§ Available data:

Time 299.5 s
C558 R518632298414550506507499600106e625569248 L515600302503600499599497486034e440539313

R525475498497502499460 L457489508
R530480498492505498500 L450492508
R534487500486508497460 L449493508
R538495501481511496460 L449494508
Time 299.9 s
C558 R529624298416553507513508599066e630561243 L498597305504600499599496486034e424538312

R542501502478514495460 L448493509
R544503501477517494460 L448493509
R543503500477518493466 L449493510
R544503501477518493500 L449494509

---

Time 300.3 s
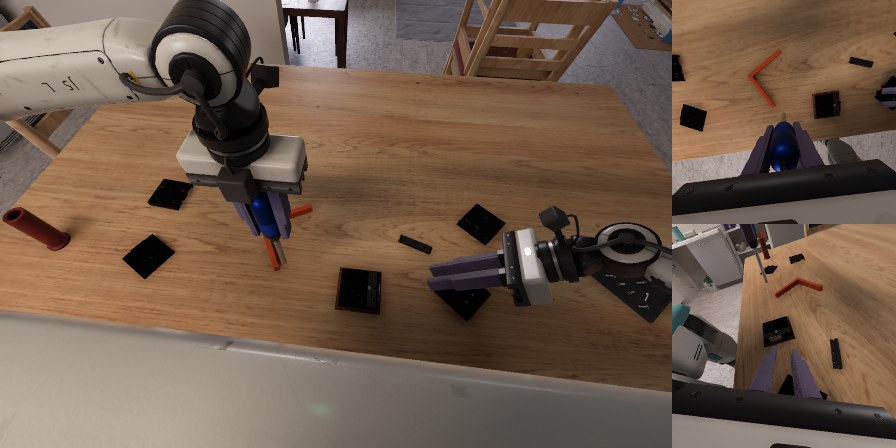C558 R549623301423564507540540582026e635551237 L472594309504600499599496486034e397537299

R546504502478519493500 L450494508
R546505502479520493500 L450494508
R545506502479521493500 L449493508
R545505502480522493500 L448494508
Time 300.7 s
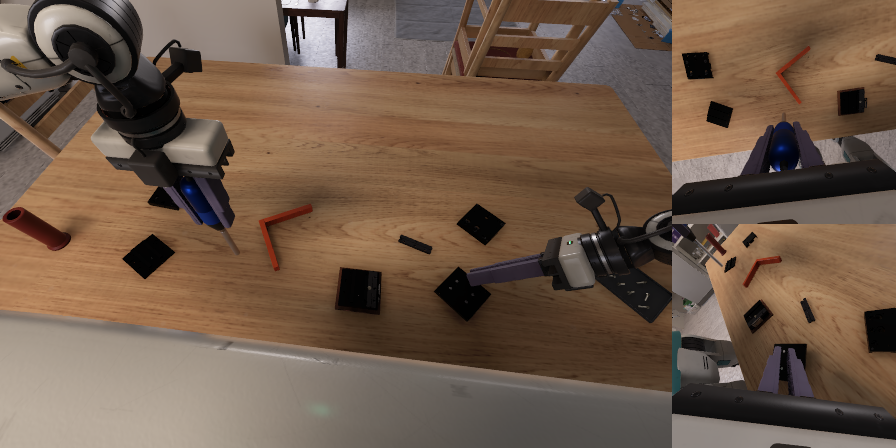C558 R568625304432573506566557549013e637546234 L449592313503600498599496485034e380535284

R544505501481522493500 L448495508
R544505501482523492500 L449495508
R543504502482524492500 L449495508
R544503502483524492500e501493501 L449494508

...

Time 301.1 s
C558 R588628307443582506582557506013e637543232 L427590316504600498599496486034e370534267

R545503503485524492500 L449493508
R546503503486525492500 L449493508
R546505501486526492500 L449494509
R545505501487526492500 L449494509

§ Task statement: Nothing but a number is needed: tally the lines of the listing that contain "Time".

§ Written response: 5